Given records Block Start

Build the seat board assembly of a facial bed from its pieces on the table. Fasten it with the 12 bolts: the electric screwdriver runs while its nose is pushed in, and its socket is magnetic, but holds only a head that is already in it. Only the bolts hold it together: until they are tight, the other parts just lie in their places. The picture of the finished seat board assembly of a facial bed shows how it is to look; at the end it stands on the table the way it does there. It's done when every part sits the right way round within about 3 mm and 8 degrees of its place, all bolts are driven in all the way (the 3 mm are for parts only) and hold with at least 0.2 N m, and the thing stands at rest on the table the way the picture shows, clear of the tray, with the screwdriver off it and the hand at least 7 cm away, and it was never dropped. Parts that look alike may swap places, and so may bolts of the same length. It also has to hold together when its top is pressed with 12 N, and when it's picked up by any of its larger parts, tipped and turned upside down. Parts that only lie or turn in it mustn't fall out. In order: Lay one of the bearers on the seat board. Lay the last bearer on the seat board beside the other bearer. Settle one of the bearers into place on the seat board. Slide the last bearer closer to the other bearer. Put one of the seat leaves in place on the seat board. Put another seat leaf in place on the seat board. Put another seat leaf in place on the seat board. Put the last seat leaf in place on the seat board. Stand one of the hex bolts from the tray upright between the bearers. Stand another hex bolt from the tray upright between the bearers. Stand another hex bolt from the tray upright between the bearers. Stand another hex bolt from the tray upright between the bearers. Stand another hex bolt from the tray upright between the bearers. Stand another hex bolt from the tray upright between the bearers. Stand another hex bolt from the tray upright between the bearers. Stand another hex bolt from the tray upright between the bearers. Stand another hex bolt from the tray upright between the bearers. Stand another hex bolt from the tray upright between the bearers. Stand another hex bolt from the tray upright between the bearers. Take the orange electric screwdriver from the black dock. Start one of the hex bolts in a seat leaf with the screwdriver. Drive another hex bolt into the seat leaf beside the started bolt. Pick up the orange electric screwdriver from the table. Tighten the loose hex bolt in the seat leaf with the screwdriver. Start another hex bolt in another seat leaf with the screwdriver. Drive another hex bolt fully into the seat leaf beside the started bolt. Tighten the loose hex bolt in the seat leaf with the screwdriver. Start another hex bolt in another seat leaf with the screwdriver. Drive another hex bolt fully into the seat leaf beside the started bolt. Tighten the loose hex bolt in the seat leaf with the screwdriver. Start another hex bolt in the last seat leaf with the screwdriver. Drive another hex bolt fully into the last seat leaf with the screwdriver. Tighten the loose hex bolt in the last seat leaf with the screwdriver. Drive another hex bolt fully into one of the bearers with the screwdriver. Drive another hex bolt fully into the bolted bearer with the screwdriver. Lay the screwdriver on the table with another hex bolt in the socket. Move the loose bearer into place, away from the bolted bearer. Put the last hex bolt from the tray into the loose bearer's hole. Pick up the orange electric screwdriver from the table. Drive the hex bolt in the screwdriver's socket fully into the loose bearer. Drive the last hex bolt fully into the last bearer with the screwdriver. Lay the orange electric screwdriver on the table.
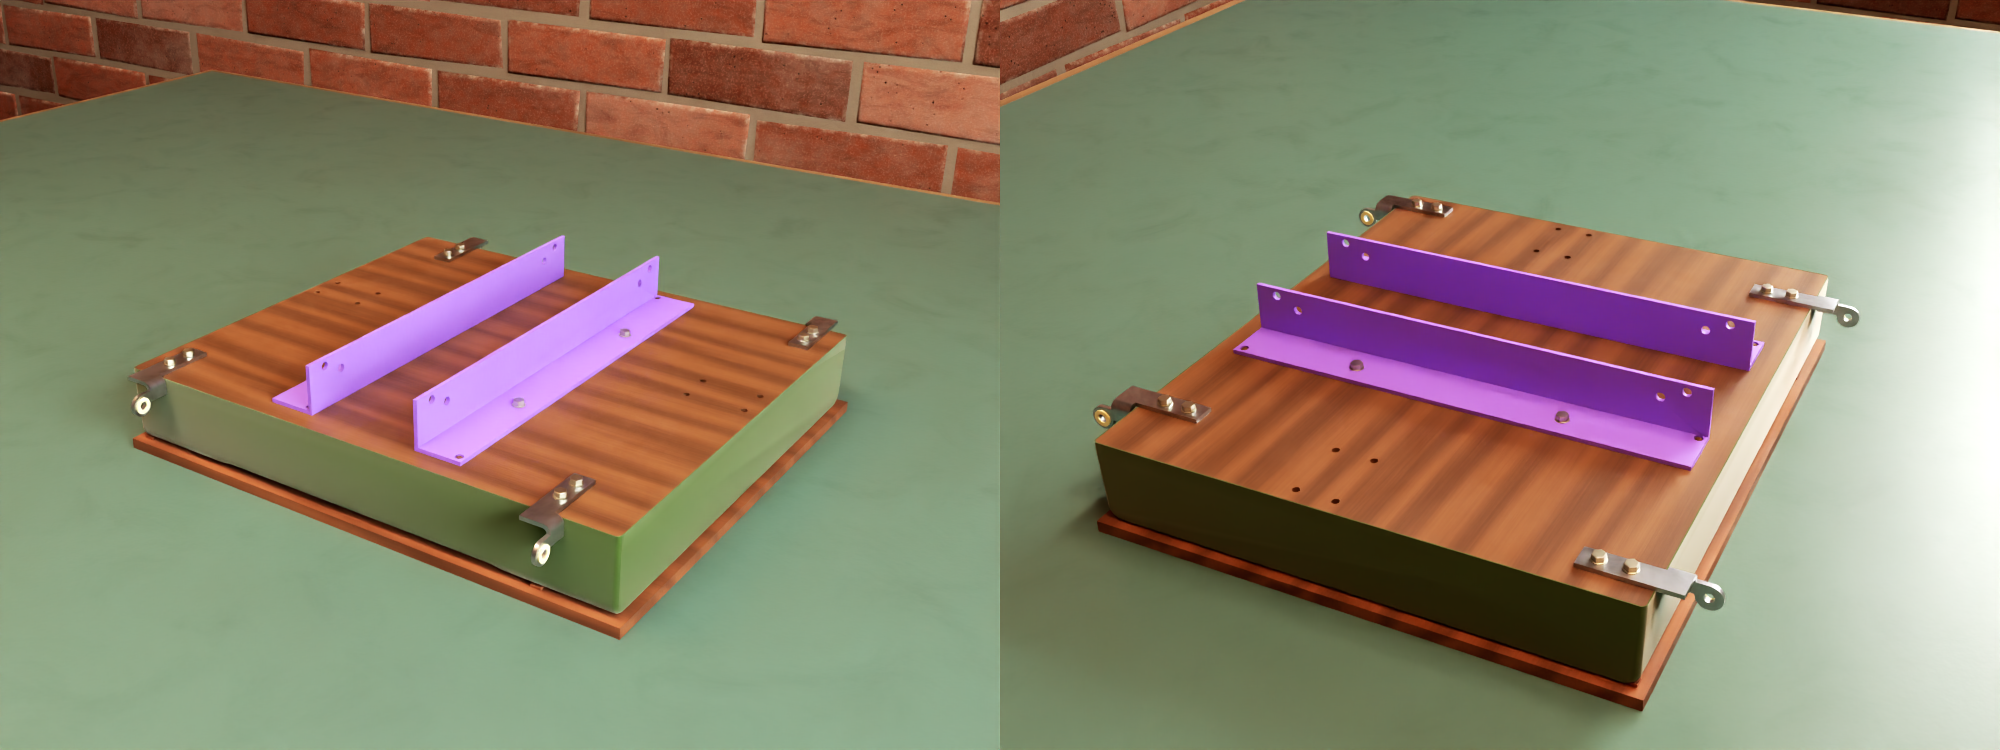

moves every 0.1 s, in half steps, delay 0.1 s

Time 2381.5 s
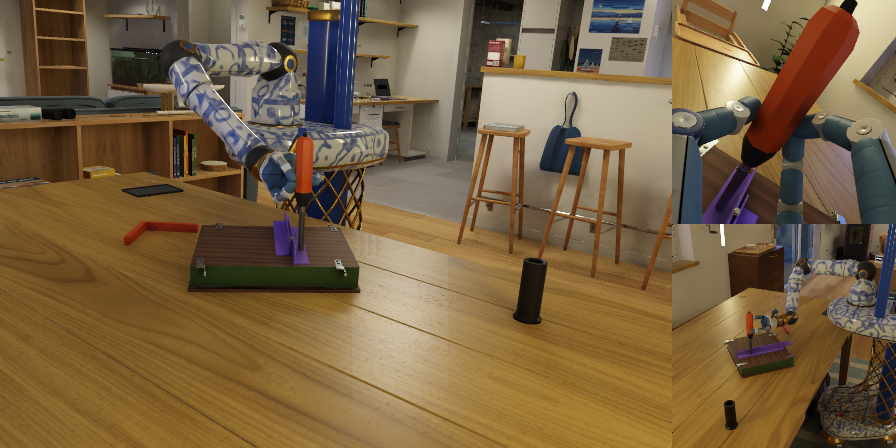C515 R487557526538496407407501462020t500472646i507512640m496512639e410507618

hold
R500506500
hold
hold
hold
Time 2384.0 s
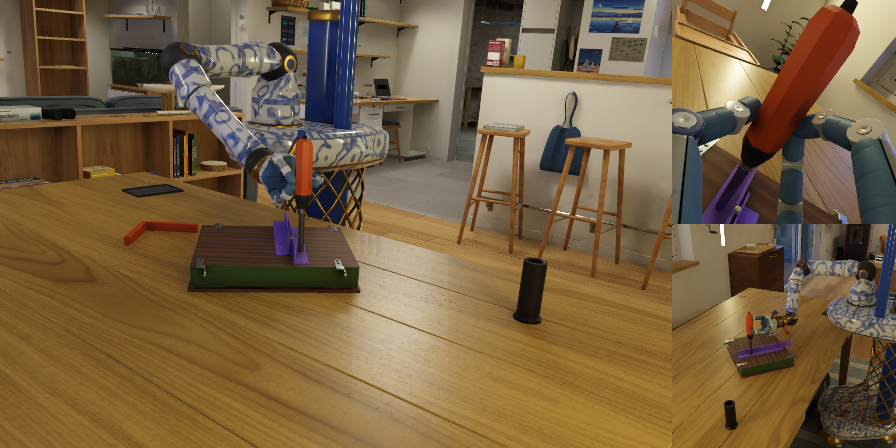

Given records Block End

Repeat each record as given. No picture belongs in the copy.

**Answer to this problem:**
Build the seat board assembly of a facial bed from its pieces on the table. Fasten it with the 12 bolts: the electric screwdriver runs while its nose is pushed in, and its socket is magnetic, but holds only a head that is already in it. Only the bolts hold it together: until they are tight, the other parts just lie in their places. The picture of the finished seat board assembly of a facial bed shows how it is to look; at the end it stands on the table the way it does there. It's done when every part sits the right way round within about 3 mm and 8 degrees of its place, all bolts are driven in all the way (the 3 mm are for parts only) and hold with at least 0.2 N m, and the thing stands at rest on the table the way the picture shows, clear of the tray, with the screwdriver off it and the hand at least 7 cm away, and it was never dropped. Parts that look alike may swap places, and so may bolts of the same length. It also has to hold together when its top is pressed with 12 N, and when it's picked up by any of its larger parts, tipped and turned upside down. Parts that only lie or turn in it mustn't fall out. In order: Lay one of the bearers on the seat board. Lay the last bearer on the seat board beside the other bearer. Settle one of the bearers into place on the seat board. Slide the last bearer closer to the other bearer. Put one of the seat leaves in place on the seat board. Put another seat leaf in place on the seat board. Put another seat leaf in place on the seat board. Put the last seat leaf in place on the seat board. Stand one of the hex bolts from the tray upright between the bearers. Stand another hex bolt from the tray upright between the bearers. Stand another hex bolt from the tray upright between the bearers. Stand another hex bolt from the tray upright between the bearers. Stand another hex bolt from the tray upright between the bearers. Stand another hex bolt from the tray upright between the bearers. Stand another hex bolt from the tray upright between the bearers. Stand another hex bolt from the tray upright between the bearers. Stand another hex bolt from the tray upright between the bearers. Stand another hex bolt from the tray upright between the bearers. Stand another hex bolt from the tray upright between the bearers. Take the orange electric screwdriver from the black dock. Start one of the hex bolts in a seat leaf with the screwdriver. Drive another hex bolt into the seat leaf beside the started bolt. Pick up the orange electric screwdriver from the table. Tighten the loose hex bolt in the seat leaf with the screwdriver. Start another hex bolt in another seat leaf with the screwdriver. Drive another hex bolt fully into the seat leaf beside the started bolt. Tighten the loose hex bolt in the seat leaf with the screwdriver. Start another hex bolt in another seat leaf with the screwdriver. Drive another hex bolt fully into the seat leaf beside the started bolt. Tighten the loose hex bolt in the seat leaf with the screwdriver. Start another hex bolt in the last seat leaf with the screwdriver. Drive another hex bolt fully into the last seat leaf with the screwdriver. Tighten the loose hex bolt in the last seat leaf with the screwdriver. Drive another hex bolt fully into one of the bearers with the screwdriver. Drive another hex bolt fully into the bolted bearer with the screwdriver. Lay the screwdriver on the table with another hex bolt in the socket. Move the loose bearer into place, away from the bolted bearer. Put the last hex bolt from the tray into the loose bearer's hole. Pick up the orange electric screwdriver from the table. Drive the hex bolt in the screwdriver's socket fully into the loose bearer. Drive the last hex bolt fully into the last bearer with the screwdriver. Lay the orange electric screwdriver on the table.

moves every 0.1 s, in half steps, delay 0.1 s

Time 2381.5 s
C515 R487557526538496407407501462020t500472646i507512640m496512639e410507618

hold
R500506500
hold
hold
hold
Time 2384.0 s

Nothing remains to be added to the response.